Suddenly from the roadway below she heard a neigh. It was Fleetfoot, and he was tired of being tied to a sapling. Now Litahni loved Fleetfoot, her horse, for they had grown up together, so she hurried to the tree where she had left him, untied his bridle, jumped on his back and whispered,
“Fly, Fleetfoot! Fly into the sunset. Go fast and go far and let me think as we fly.”
Then the horse sped away toward the north. As they passed the little lake in the valley it whispered, “Life is not always calm. There must be tempests. But you can be calm in your inner life and you can be beautiful through it all.”
Up the hill she went, and as the wind blew over her face it seemed to say, “Why be bent? Why not bend?” At the top, looking far across a distant plain, her mother’s voice seemed to whisper, “Look far ahead, little girl. Look far ahead. What seems wonderful may prove to be only a shadow.”
On they flew. The girl’s face was flushed and thoughtful. Soon she must turn if she would be at the meeting place. Where was Fleetfoot taking her? Perhaps he knew best what she should do.
Suddenly at a bend in the road Fleetfoot gave a great leap, startling the girl and almost making her lose her balance. Across the path, a giant tree had been felled by the lightning and there it lay, prone and helpless.
Then she shuddered. “Fear that which comes quickly and silently and which strikes at the heart.” Only a week before she had not known the white man–even now her father did not know that she knew him. Ought she to be afraid? If she met him, it must be silently, in the cover of the dark.
At last Fleetfoot stood, panting and breathless, on the great rock that topped the cliff. Often had he come here with his mistress, so he waited for her to dismount. The sky was aflame with color–all red and gold and yellow. Far to the North there were blues and pinks. What a wonderful sunset it was! Surely it must be the home of a great, great God.
Litahni sat motionless for a time, drinking in all the glory of the scene. Then she threw her arms high over her head and, lifting her face into the sunset, she cried,
“Oh, thou Great Spirit to whom my people have always prayed, though they knew thee not as the great God; oh thou to whom my mother taught me to pray, show me the way to happiness. I would my life should be as my mother wished it to be–a little light. I would do my best in the right place. Is love for the white man the way to happiness? Is it the way in which I should go? Answer as by fire. I beg of thee. Answer me as by fire, oh, thou great God of the Indian.”

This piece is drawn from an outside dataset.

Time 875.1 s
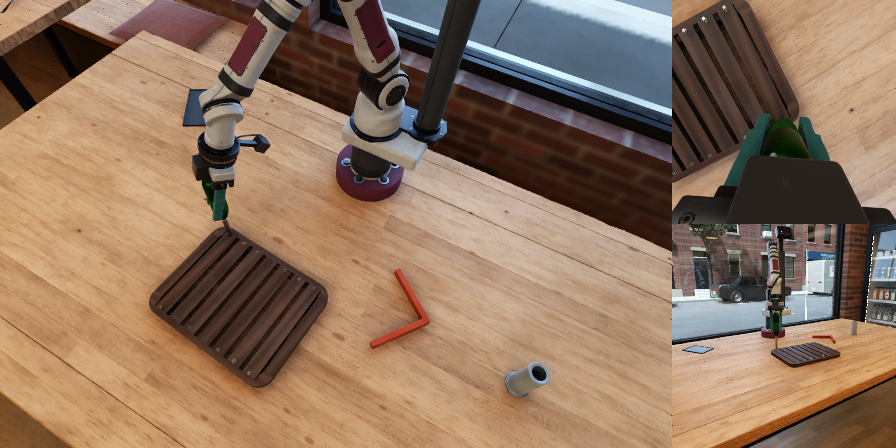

Motionless the horse and his rider stood as the moments passed by, one, two, three. The red of the sunset enfolded them and God was very near.
Suddenly far to the south there rose a tiny black cloud. Very tiny it was, yet it grew and it grew. It blotted out the red and then the yellow and then the gold, and then the whole sky was dark and the wind blew chill.
Slowly Litahni’s arms relaxed and her head fell to the mane of the horse. When she lifted it, her face looked tired and worn, but over it there was a look of peace. Patting the mane of the horse, she said:
“Thank you for bringing me here, Fleetfoot. The Great Spirit has answered and I shall stay here with Father and with you. To love selfishly is to blot out all the beautiful. He who would be my chief must not want me to run away from helping and giving. He must help me to serve my people. The Great Spirit has answered by fire and I am content. I will stay here and serve my people in the way my mother taught me to do, and I will wait for the one whom the Great Spirit will send to me some day to be my Chief.”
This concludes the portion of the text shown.